On the object level I will quickly remark that some of the first attempts at heavier-than-air flying-machines had feathers and beaks and they did not work very well, that 'interacting specialized modules' is Selling Nonapples, that there is an old discussion in cognitive science about the degree of domain specificity in human intelligence, and that the idea that 'humans are the only example we have' is generally sterile, for reasons I've already written about but I can't remember the links offhand, hopefully someone else does. It might be in Levels of Organization in General Intelligence, I generally consider that pretty obsolete but it might be targeted to your current level.

Comment author: JonahSinick 27 June 2013 10:47:14PM *  3 points [-]

Okay. This sounds like you're trying to make up your own FAI theory in much the same fashion as Holden (and it's different from Holden's, of course).

Either of my best guess or Holden's best guess could be right, and so could lots of other ideas that we haven't thought of. My proposed conceptual framework should be viewed as one of many weak arguments.

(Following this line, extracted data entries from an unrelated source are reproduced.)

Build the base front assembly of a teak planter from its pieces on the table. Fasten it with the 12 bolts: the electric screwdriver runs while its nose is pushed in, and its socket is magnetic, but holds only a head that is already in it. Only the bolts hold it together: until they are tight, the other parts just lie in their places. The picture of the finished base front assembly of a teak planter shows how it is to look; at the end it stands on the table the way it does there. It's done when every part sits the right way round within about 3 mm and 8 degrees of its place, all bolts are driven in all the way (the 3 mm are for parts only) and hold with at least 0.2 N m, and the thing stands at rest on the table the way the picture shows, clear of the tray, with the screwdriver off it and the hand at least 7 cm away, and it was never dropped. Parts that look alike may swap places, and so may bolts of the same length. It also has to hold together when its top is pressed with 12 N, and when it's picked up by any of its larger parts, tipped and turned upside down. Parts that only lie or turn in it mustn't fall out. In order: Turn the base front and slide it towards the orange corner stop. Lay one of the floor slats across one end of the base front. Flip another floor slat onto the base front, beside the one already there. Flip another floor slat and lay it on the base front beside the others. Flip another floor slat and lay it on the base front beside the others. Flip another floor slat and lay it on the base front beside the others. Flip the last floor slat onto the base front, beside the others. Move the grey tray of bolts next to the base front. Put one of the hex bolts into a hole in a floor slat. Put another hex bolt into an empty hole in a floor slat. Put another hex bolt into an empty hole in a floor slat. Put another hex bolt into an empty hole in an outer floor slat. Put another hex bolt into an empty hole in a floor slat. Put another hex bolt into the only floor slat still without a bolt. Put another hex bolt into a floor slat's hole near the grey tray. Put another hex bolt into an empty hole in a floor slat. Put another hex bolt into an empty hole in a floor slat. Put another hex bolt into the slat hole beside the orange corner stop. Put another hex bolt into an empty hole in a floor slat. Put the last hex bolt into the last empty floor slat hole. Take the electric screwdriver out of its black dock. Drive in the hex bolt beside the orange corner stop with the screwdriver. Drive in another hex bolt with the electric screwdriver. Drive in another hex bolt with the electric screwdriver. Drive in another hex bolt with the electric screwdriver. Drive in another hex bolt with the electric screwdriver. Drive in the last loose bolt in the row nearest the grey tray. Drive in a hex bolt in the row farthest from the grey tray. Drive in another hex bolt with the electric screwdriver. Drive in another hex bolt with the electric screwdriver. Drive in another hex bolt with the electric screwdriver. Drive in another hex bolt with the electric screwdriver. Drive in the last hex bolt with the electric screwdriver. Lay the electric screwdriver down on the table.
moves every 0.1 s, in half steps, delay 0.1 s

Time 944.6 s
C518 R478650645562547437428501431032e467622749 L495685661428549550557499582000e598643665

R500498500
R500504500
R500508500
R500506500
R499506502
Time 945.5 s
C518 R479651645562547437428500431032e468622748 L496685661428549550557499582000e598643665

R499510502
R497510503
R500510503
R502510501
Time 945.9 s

The higher level point that I was trying to make is that [the conceptual framework implicit in view that the MIRI's current FAI research has a non-negligible chance of being relevant to AI safety] seems highly conjunctive. I don't mean this rhetorically at all – I genuinely don't understand why you think that we can make progress given how great the unknown unknowns are. You may be right, but justification of your view requires further argumentation.

Um, what I'd like to do at this point is take out a big Hammer of Authority and tell you to read "Artificial Intelligence: A Modern Approach" so your mind would have some better grist to feed on as to where AI is and what it's all about. If I can't do that... I'm not really sure where I could take this conversation. I don't have the time to personally guide you to understanding of modern AI starting from that kind of starting point. If there's somebody else you'd trust to tell you about AI, with more domain expertise, I could chat with them and then they could verify things to you. I just don't know where to take it from here.

A more diplomatic way of framing this would be something like:

"The book Artificial Intelligence: A Modern Approach has a discussion of current approaches to artificial intelligence. Are you familiar with the ideas therein? If not, I'd suggest that you take a look"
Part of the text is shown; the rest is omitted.